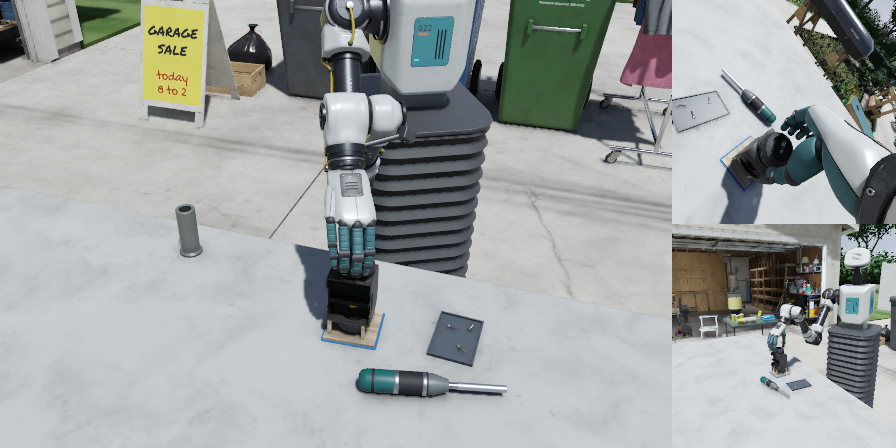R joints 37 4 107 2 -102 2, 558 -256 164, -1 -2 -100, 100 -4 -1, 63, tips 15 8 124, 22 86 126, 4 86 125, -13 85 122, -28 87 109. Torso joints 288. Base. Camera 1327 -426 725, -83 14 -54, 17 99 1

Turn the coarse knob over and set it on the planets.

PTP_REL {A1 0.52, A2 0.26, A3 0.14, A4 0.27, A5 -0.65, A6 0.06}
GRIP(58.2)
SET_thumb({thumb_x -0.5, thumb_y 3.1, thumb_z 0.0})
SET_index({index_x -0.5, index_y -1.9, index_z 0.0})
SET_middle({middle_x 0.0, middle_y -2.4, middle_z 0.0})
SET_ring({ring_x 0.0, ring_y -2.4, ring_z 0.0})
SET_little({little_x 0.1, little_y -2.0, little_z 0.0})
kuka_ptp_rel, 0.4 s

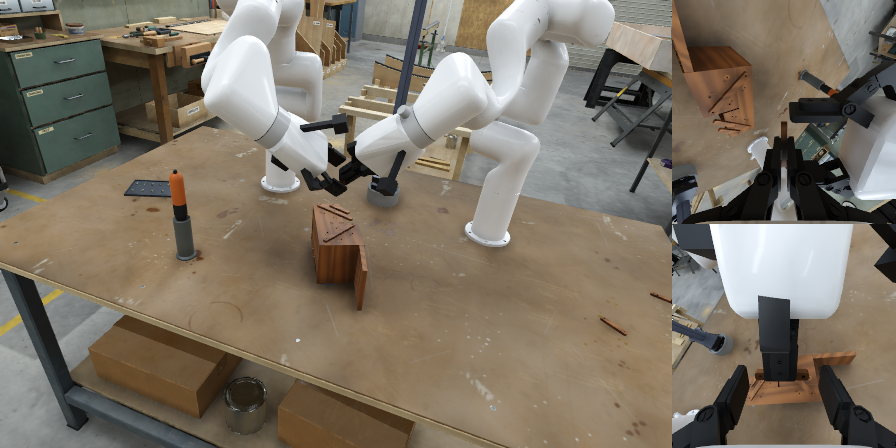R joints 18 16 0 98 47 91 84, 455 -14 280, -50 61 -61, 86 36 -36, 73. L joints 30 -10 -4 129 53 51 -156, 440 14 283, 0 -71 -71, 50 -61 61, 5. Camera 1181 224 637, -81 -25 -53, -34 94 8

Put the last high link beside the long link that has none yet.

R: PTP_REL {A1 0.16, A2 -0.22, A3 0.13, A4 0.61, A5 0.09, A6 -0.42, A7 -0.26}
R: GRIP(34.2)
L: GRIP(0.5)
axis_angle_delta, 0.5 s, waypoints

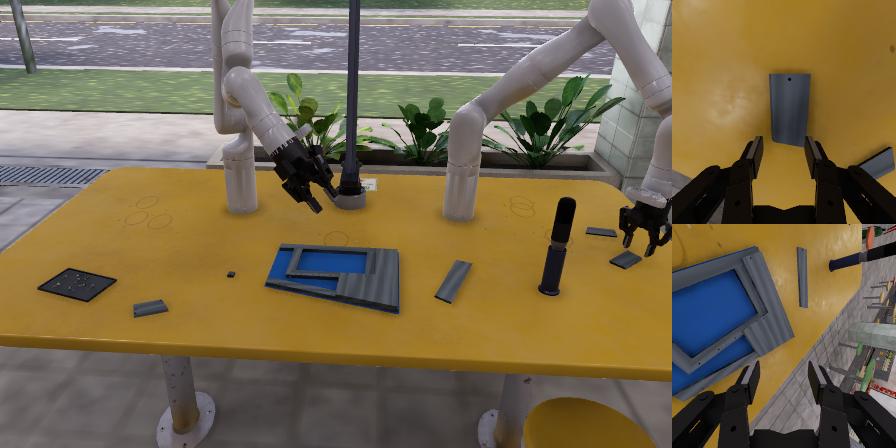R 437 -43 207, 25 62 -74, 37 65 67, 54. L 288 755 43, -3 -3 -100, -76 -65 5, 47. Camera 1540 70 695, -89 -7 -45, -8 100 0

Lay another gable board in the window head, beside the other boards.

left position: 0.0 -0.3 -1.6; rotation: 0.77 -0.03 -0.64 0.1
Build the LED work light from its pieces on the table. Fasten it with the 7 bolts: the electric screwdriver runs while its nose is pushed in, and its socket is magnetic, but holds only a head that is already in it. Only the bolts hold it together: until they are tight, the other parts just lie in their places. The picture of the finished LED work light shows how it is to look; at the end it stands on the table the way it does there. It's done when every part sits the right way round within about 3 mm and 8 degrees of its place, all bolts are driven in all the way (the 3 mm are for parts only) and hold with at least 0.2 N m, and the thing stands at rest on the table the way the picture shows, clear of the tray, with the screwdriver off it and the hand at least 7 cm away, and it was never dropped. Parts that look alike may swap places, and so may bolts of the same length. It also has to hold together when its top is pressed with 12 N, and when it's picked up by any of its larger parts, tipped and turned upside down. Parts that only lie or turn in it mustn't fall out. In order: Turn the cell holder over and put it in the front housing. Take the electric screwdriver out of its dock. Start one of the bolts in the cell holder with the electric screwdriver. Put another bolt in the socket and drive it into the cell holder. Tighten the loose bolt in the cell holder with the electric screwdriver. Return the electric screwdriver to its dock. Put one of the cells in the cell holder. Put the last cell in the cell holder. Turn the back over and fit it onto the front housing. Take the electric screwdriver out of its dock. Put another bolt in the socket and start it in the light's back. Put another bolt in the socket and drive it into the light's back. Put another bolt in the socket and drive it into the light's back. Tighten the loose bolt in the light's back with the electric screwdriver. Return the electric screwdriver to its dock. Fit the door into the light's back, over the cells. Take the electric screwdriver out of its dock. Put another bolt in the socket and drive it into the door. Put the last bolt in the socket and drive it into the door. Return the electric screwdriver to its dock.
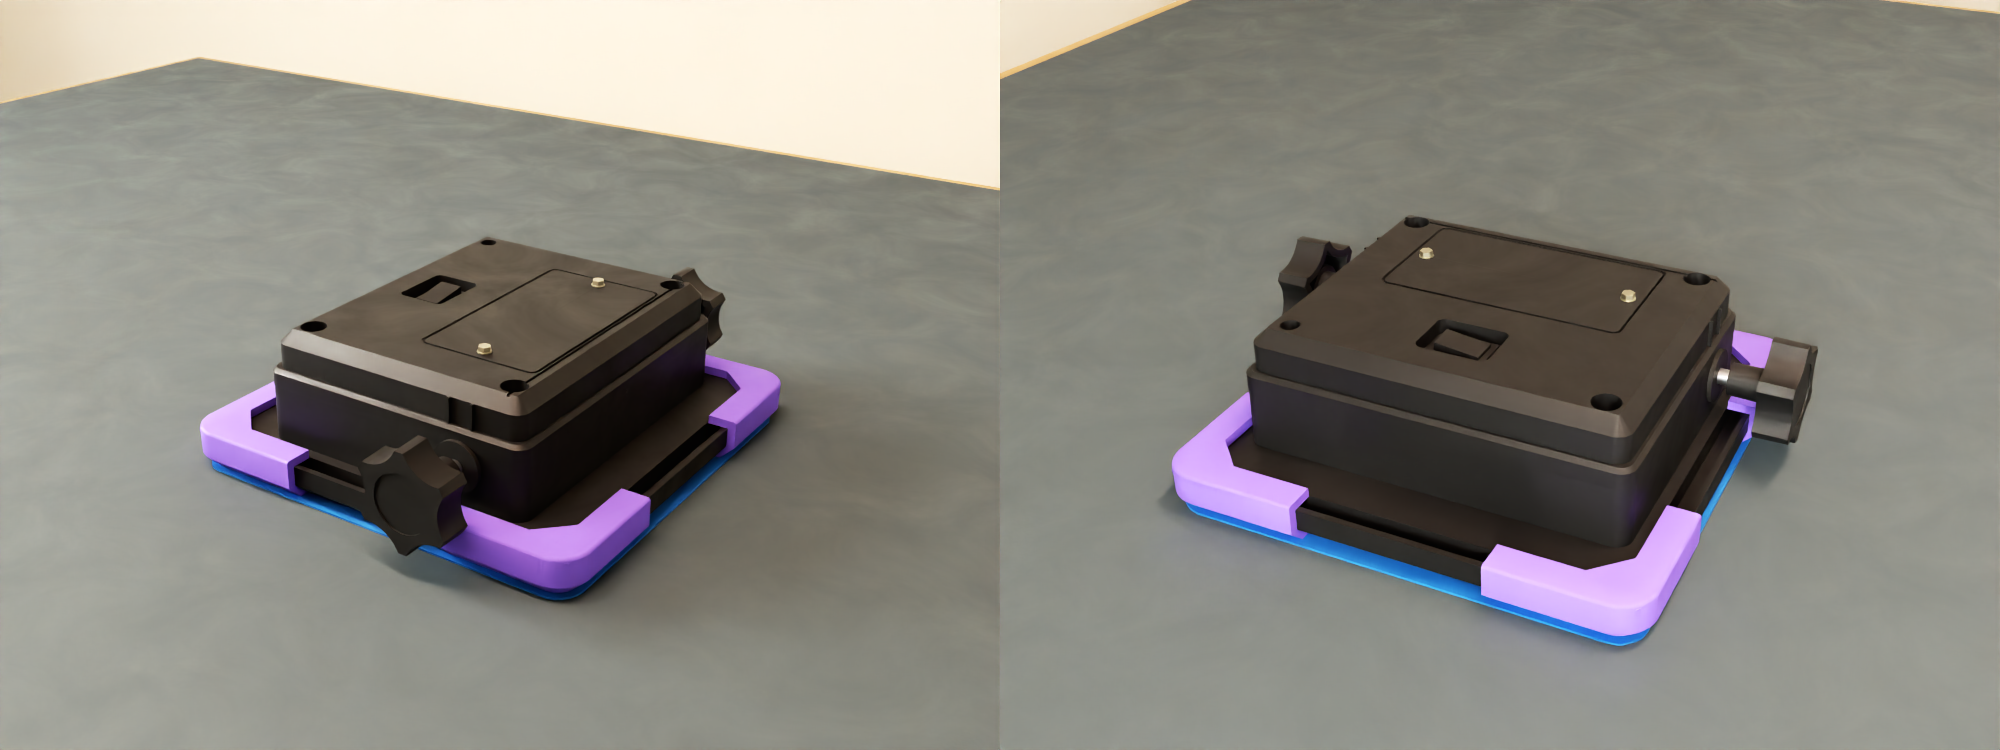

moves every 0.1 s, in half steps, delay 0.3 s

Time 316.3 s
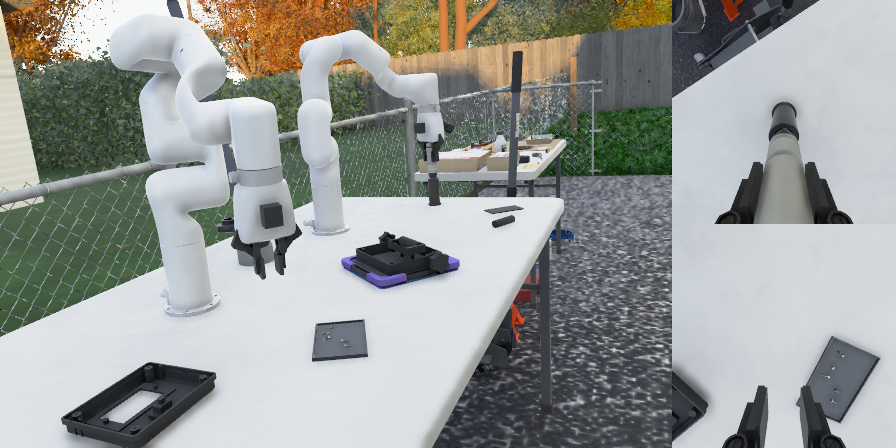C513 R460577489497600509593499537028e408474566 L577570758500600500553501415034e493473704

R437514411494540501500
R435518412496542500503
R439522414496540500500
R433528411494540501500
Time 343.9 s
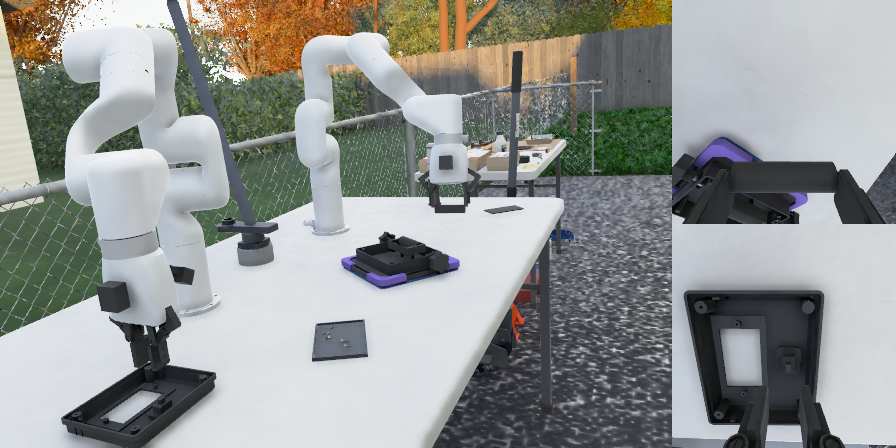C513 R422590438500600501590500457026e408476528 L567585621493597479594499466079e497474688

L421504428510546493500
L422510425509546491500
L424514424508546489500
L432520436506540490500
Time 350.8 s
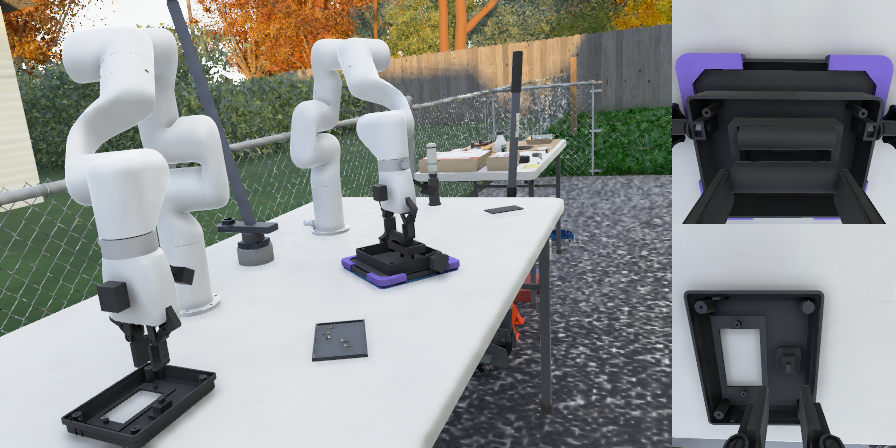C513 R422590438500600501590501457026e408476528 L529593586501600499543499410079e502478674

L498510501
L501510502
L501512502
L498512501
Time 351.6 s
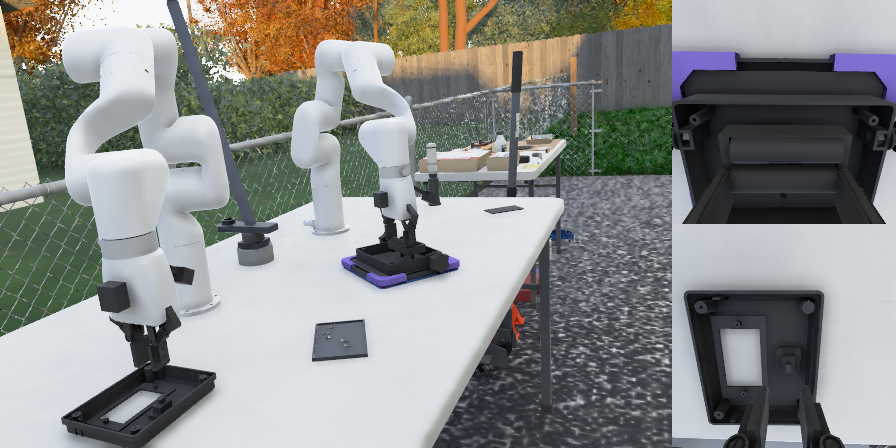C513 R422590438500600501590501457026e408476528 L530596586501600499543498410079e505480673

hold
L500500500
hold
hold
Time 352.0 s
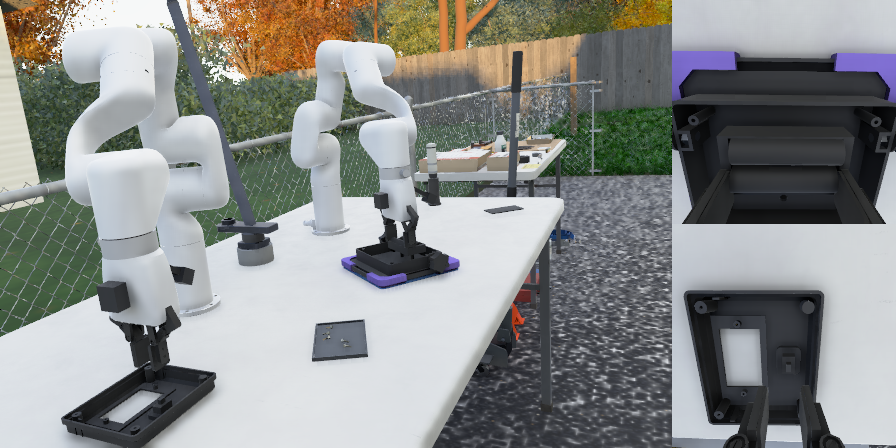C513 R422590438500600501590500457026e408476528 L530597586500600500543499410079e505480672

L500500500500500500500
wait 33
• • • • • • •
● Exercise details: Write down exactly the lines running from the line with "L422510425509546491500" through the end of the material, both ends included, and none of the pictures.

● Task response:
L422510425509546491500
L424514424508546489500
L432520436506540490500
Time 350.8 s
C513 R422590438500600501590501457026e408476528 L529593586501600499543499410079e502478674

L498510501
L501510502
L501512502
L498512501
Time 351.6 s
C513 R422590438500600501590501457026e408476528 L530596586501600499543498410079e505480673

hold
L500500500
hold
hold
Time 352.0 s
C513 R422590438500600501590500457026e408476528 L530597586500600500543499410079e505480672

L500500500500500500500
wait 33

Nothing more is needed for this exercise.